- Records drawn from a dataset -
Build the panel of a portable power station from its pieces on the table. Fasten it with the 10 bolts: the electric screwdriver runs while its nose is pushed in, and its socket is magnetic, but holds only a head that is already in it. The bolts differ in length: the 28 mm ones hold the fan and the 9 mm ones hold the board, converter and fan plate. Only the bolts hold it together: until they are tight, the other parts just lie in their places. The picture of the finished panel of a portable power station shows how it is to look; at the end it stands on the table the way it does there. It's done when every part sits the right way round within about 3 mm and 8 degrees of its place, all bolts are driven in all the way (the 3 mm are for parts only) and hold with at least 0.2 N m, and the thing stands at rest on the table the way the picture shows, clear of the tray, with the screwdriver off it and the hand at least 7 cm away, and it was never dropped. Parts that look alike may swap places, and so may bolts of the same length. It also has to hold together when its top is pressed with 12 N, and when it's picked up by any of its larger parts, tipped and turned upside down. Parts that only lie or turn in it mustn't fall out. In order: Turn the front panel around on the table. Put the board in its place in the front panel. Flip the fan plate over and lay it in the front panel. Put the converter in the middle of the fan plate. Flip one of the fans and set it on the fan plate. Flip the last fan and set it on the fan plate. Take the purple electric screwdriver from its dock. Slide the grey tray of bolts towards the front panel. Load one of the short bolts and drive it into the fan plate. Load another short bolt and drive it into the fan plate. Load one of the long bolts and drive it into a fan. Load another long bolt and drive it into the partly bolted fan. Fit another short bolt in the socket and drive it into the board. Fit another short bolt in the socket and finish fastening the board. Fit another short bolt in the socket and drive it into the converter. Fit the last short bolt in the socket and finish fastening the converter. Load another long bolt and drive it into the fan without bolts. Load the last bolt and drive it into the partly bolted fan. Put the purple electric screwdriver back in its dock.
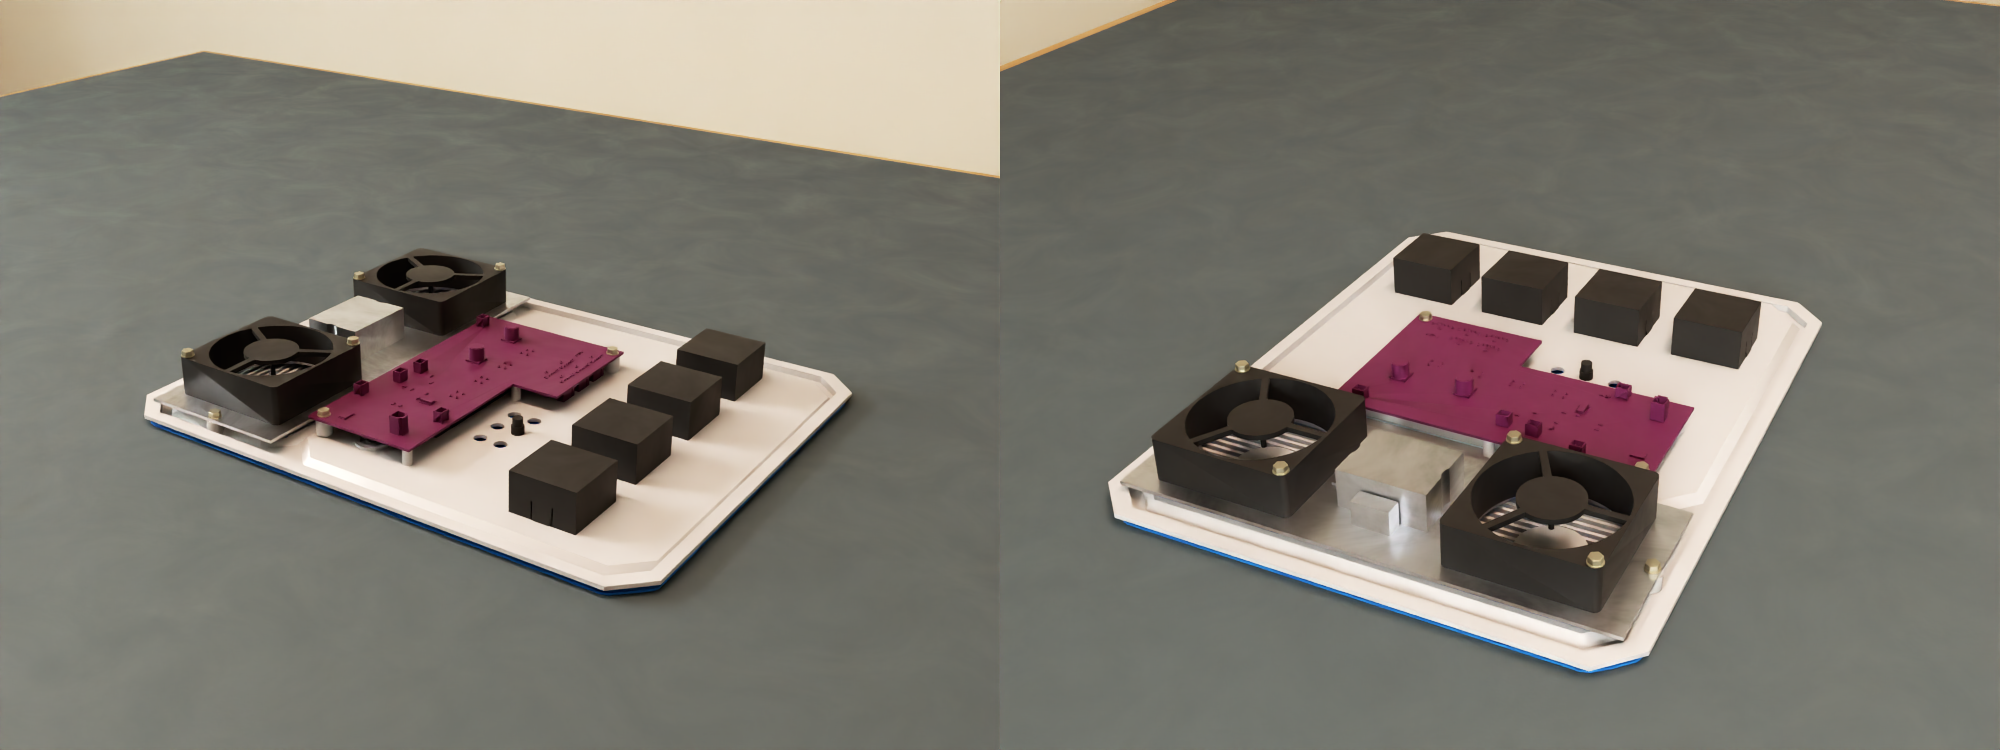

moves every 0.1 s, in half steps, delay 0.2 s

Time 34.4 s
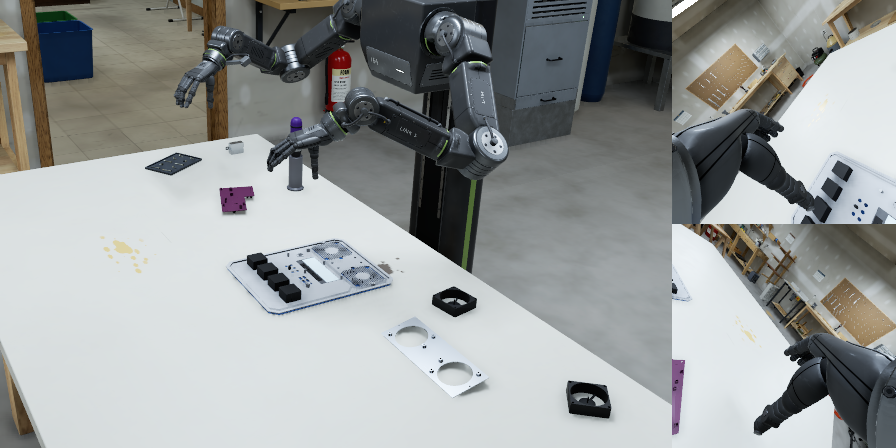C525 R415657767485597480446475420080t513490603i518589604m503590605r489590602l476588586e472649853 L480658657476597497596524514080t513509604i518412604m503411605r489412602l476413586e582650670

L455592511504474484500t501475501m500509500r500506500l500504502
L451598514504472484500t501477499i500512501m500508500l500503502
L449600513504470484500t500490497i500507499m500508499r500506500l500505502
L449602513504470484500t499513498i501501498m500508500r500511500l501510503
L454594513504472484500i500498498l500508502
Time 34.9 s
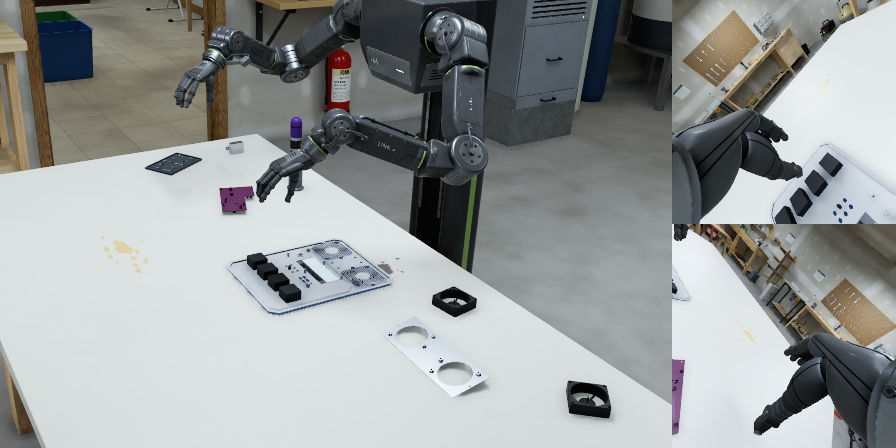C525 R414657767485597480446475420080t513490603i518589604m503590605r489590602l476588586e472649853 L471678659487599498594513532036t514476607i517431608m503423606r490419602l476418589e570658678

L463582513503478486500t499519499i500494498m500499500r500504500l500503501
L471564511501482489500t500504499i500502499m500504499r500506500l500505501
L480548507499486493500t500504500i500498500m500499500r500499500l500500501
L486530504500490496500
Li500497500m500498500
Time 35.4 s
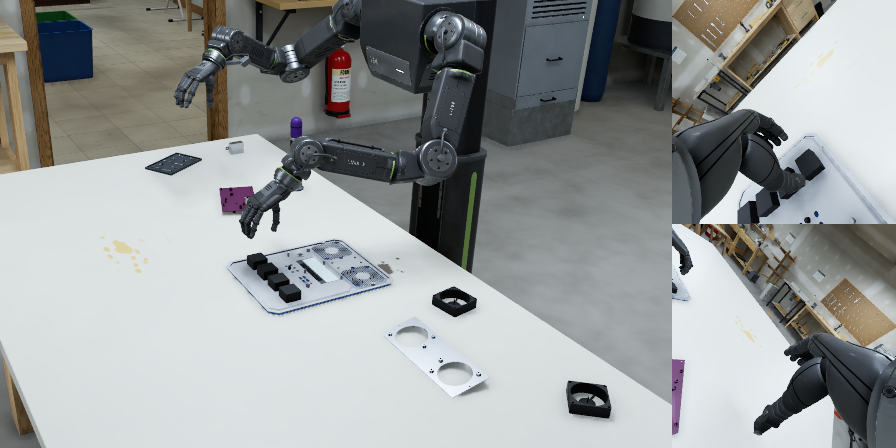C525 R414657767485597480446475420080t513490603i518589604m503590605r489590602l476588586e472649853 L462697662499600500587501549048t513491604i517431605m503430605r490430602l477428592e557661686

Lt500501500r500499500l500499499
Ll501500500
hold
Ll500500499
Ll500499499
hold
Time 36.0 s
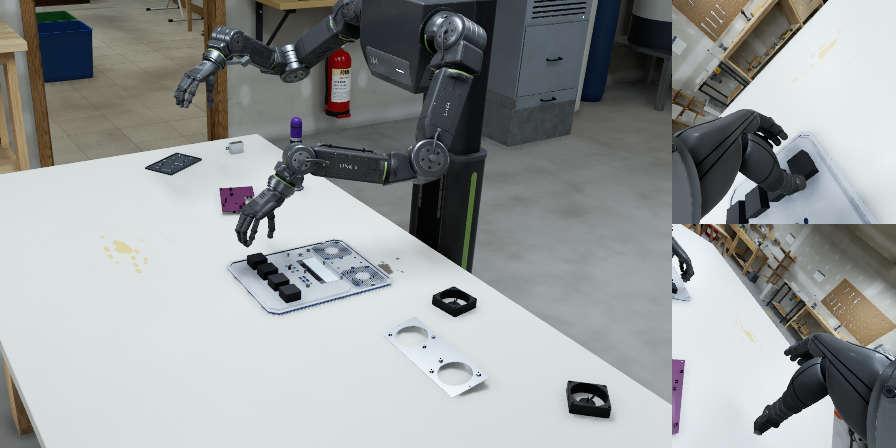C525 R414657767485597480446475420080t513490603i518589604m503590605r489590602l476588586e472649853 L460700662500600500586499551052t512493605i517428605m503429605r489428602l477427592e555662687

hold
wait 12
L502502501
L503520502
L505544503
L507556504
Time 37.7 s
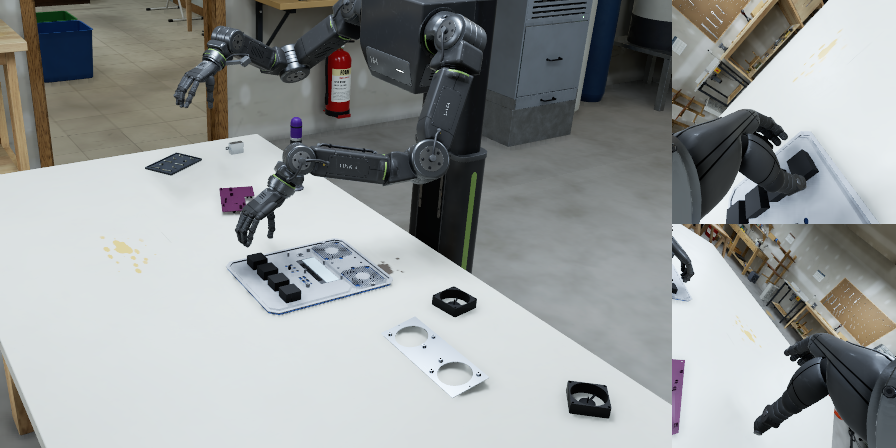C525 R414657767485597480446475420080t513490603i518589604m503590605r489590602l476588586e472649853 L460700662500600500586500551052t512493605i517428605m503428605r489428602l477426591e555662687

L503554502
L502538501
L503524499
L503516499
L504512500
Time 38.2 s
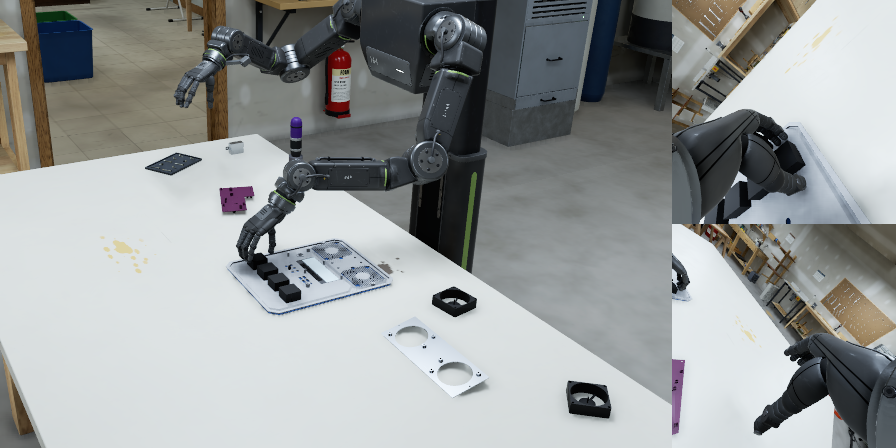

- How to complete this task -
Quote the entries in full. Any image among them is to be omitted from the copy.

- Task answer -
Build the panel of a portable power station from its pieces on the table. Fasten it with the 10 bolts: the electric screwdriver runs while its nose is pushed in, and its socket is magnetic, but holds only a head that is already in it. The bolts differ in length: the 28 mm ones hold the fan and the 9 mm ones hold the board, converter and fan plate. Only the bolts hold it together: until they are tight, the other parts just lie in their places. The picture of the finished panel of a portable power station shows how it is to look; at the end it stands on the table the way it does there. It's done when every part sits the right way round within about 3 mm and 8 degrees of its place, all bolts are driven in all the way (the 3 mm are for parts only) and hold with at least 0.2 N m, and the thing stands at rest on the table the way the picture shows, clear of the tray, with the screwdriver off it and the hand at least 7 cm away, and it was never dropped. Parts that look alike may swap places, and so may bolts of the same length. It also has to hold together when its top is pressed with 12 N, and when it's picked up by any of its larger parts, tipped and turned upside down. Parts that only lie or turn in it mustn't fall out. In order: Turn the front panel around on the table. Put the board in its place in the front panel. Flip the fan plate over and lay it in the front panel. Put the converter in the middle of the fan plate. Flip one of the fans and set it on the fan plate. Flip the last fan and set it on the fan plate. Take the purple electric screwdriver from its dock. Slide the grey tray of bolts towards the front panel. Load one of the short bolts and drive it into the fan plate. Load another short bolt and drive it into the fan plate. Load one of the long bolts and drive it into a fan. Load another long bolt and drive it into the partly bolted fan. Fit another short bolt in the socket and drive it into the board. Fit another short bolt in the socket and finish fastening the board. Fit another short bolt in the socket and drive it into the converter. Fit the last short bolt in the socket and finish fastening the converter. Load another long bolt and drive it into the fan without bolts. Load the last bolt and drive it into the partly bolted fan. Put the purple electric screwdriver back in its dock.

moves every 0.1 s, in half steps, delay 0.2 s

Time 34.4 s
C525 R415657767485597480446475420080t513490603i518589604m503590605r489590602l476588586e472649853 L480658657476597497596524514080t513509604i518412604m503411605r489412602l476413586e582650670

L455592511504474484500t501475501m500509500r500506500l500504502
L451598514504472484500t501477499i500512501m500508500l500503502
L449600513504470484500t500490497i500507499m500508499r500506500l500505502
L449602513504470484500t499513498i501501498m500508500r500511500l501510503
L454594513504472484500i500498498l500508502
Time 34.9 s
C525 R414657767485597480446475420080t513490603i518589604m503590605r489590602l476588586e472649853 L471678659487599498594513532036t514476607i517431608m503423606r490419602l476418589e570658678

L463582513503478486500t499519499i500494498m500499500r500504500l500503501
L471564511501482489500t500504499i500502499m500504499r500506500l500505501
L480548507499486493500t500504500i500498500m500499500r500499500l500500501
L486530504500490496500
Li500497500m500498500
Time 35.4 s
C525 R414657767485597480446475420080t513490603i518589604m503590605r489590602l476588586e472649853 L462697662499600500587501549048t513491604i517431605m503430605r490430602l477428592e557661686

Lt500501500r500499500l500499499
Ll501500500
hold
Ll500500499
Ll500499499
hold
Time 36.0 s
C525 R414657767485597480446475420080t513490603i518589604m503590605r489590602l476588586e472649853 L460700662500600500586499551052t512493605i517428605m503429605r489428602l477427592e555662687

hold
wait 12
L502502501
L503520502
L505544503
L507556504
Time 37.7 s
C525 R414657767485597480446475420080t513490603i518589604m503590605r489590602l476588586e472649853 L460700662500600500586500551052t512493605i517428605m503428605r489428602l477426591e555662687

L503554502
L502538501
L503524499
L503516499
L504512500
Time 38.2 s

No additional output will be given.